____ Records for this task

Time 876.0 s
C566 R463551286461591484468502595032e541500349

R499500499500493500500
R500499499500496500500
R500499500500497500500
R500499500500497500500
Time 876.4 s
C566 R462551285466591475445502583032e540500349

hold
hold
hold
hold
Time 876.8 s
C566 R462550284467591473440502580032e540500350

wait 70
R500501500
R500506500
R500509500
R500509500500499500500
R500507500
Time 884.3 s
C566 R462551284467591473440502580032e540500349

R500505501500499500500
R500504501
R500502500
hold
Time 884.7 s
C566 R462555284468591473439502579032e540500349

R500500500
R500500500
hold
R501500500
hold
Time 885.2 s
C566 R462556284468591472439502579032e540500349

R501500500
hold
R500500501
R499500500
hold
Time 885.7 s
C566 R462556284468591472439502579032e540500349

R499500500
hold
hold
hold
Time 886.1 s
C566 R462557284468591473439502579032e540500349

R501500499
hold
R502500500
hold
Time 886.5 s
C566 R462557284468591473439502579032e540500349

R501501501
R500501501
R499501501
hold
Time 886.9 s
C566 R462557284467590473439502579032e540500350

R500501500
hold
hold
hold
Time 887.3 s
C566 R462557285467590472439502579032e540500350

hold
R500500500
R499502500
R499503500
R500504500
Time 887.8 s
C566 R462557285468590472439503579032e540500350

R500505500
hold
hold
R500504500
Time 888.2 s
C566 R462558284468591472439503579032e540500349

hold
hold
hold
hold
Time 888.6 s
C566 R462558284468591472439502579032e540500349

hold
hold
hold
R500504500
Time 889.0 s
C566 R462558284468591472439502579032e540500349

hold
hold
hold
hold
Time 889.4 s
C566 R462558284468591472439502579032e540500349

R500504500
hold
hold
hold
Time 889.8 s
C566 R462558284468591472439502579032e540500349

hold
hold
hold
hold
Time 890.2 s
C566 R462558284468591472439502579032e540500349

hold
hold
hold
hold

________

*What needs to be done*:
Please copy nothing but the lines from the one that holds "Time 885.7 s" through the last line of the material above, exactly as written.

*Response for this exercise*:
Time 885.7 s
C566 R462556284468591472439502579032e540500349

R499500500
hold
hold
hold
Time 886.1 s
C566 R462557284468591473439502579032e540500349

R501500499
hold
R502500500
hold
Time 886.5 s
C566 R462557284468591473439502579032e540500349

R501501501
R500501501
R499501501
hold
Time 886.9 s
C566 R462557284467590473439502579032e540500350

R500501500
hold
hold
hold
Time 887.3 s
C566 R462557285467590472439502579032e540500350

hold
R500500500
R499502500
R499503500
R500504500
Time 887.8 s
C566 R462557285468590472439503579032e540500350

R500505500
hold
hold
R500504500
Time 888.2 s
C566 R462558284468591472439503579032e540500349

hold
hold
hold
hold
Time 888.6 s
C566 R462558284468591472439502579032e540500349

hold
hold
hold
R500504500
Time 889.0 s
C566 R462558284468591472439502579032e540500349

hold
hold
hold
hold
Time 889.4 s
C566 R462558284468591472439502579032e540500349

R500504500
hold
hold
hold
Time 889.8 s
C566 R462558284468591472439502579032e540500349

hold
hold
hold
hold
Time 890.2 s
C566 R462558284468591472439502579032e540500349

hold
hold
hold
hold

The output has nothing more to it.